All Participants N=408 | Normal Liver N = 291 | Fatty Liver N = 117 | p-value | |
---|---|---|---|---|
Sex, N (%) | 0.137 | |||
Male | 217 (53.2) | 148(50.9) | 69 (59.0) | |
Female | 191 (46.8) | 143 (41.1) | 48 (41.0) | |
Age, mean (SD), yrs | 13.2 (4) | 13.9 (2.3) | 13.7 (2.4) | 0.343 |
Weight, mean (SD), kg | 82.2 (19.3) | 80.1 (18.2) | 87.2 (20.8) | 0.001 |
Height, mean (SD), cm | 161.2 (11.8) | 160.7 (12.1) | 162.4 (11.1) | 0.172 |
BMI, mean (SD), kg/m2 | 31.3 (4.9) | 30.7(4.8) | 32.6 (4.9) | 0.001 |
BMI percentile, mean (SD) | 98.0 (1.3) | 97.8 (0.1) | 98.5 (1.2) | 0.000 |
BMI z-score, mean (SD) | 2.1 (0.3) | 2.0 (0.3) | 2.2 (0.3) | 0.000 |
Race, N (%) | 0.476 | |||
American Indian | 7 (1.7) | 5 (1.7) | 2 (1.2) | |
Asian | 14 (3.4) | 7 (2.4) | 7 (6.0) | |
Black | 9 (2.2) | 7 (2.4 | 2 (1.2) | |
White | 241 (59) | 175 (60.1) | 66 (56.4) | |
Other | 137 (33.6) | 97 (33.3) | 40 (34.1) | |
Ethnicity, N (%) | 0.038 | |||
Hispanic | 314 (77.0) | 216 (74.2) | 98 (83.8) | |
Non-Hispanic | 94 (23.0) | 75 (25.8) | 19 (16.2) | |
ALT, mean (SD), U/L | 32.0 (32.3) | 23.6 (19.2) | 53.1 (46.0) | 0.000 |
AST, mean (SD), U/L | 30.0 (18.9) | 26.5 (12.1) | 38.7 (28.0) | 0.000 |
TG, mean (SD), mg/dL | 117.4 (75.6) | 111.1 (77.4) | 132.9 (68.9) | 0.008 |
HDL, mean (SD), mg/dL | 43.2 (10.0) | 44.5 (10.0) | 40.2 (9.3) | 0.000 |
Glucose, mean (SD), mg/dL | 87.3 (10.1) | 86.9 (9.7) | 87.9 (11.0) | 0.389 |
Insulin, mean (SD), uU/ml | 25.5 (24.0) | 21.3 (21.5) | 35.6 (26.7) | 0.000 |
Prevalence of NAFLD
The overall estimated prevalence of NAFLD in children with obesity was 26.0% (95% CI 24.2 – 27.7).
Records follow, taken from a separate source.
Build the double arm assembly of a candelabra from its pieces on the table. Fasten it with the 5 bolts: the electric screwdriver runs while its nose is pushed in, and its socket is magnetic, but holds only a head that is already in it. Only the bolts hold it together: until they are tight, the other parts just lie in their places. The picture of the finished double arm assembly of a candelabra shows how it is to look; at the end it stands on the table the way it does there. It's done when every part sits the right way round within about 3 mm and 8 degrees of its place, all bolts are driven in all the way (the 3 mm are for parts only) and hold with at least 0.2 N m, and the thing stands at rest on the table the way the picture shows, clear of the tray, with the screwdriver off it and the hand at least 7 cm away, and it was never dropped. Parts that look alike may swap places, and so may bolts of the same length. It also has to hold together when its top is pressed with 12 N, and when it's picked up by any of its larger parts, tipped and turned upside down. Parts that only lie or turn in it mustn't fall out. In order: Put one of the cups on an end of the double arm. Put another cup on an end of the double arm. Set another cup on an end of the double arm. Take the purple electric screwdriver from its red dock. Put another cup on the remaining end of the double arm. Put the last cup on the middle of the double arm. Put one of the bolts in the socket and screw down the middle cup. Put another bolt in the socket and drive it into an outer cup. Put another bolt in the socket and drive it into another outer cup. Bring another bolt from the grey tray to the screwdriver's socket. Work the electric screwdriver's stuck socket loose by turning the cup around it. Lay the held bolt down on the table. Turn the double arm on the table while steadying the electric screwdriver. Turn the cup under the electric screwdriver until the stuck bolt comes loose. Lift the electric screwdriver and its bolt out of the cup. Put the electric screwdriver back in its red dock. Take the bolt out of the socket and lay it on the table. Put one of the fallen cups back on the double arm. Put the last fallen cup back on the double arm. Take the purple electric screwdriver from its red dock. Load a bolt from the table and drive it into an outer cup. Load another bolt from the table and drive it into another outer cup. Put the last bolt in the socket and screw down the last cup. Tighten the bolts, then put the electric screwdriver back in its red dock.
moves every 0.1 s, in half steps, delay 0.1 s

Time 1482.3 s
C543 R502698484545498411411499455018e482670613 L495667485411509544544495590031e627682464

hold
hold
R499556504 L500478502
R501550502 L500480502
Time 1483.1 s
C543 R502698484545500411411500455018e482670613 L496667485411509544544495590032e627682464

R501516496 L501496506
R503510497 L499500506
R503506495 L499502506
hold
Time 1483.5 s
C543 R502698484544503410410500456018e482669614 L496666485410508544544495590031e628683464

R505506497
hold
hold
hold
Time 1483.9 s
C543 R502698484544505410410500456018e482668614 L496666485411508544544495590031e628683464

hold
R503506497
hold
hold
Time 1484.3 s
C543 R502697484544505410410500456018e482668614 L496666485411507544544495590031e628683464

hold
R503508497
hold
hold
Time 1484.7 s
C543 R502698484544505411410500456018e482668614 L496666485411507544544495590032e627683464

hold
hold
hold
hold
As shown in Table 2, the prevalence was 29.4% in males (CI 26.1 – 32.7%) and 22.6% in females (CI 16.0 – 29.1%).
TABLE 2:
PDFF Threshold | Prevalence of Fatty Liver | 95 Percent CI |
---|---|---|
≥ 5.0% | ||
All | 26.0% | 24.2 – 27.7% |
Boys | 29.4% | 26.1 – 32.7% |
Girls | 22.6% | 16.0 – 29.1% |
≥ 3.5% | ||
All | 49.3% | 47.9–50.7% |
Boys | 50.0% | 49.0 – 51.9% |
Girls | 48.5% | 48.5 – 52.8% |
≥ 6.4% | ||
All | 19.1% | 16.7–21.4% |
Boys | 23.5% | 19.1 – 27.9% |
Girls | 14.7% | 5.5 – 23.8% |
≥ 9.0% | ||
All | 11.5% | 8.5–14.4% |
Boys | 15.2% | 9.2 – 21.3% |
Girls | 7.7% | 0.2 – 19.6% |
Diagnostic accuracy of ALT value for NAFLD
For males with obesity, the optimal ALT cut point was 42 U/L (47.8% sensitivity, 93.2% specificity), which provided a diagnostic accuracy of 80%. A diagnostic accuracy of 80% was also achieved for females with obesity using an optimal ALT cut point of 30 U/L (52.1% sensitivity, 88.8% specificity). See ROC curves in figure 1.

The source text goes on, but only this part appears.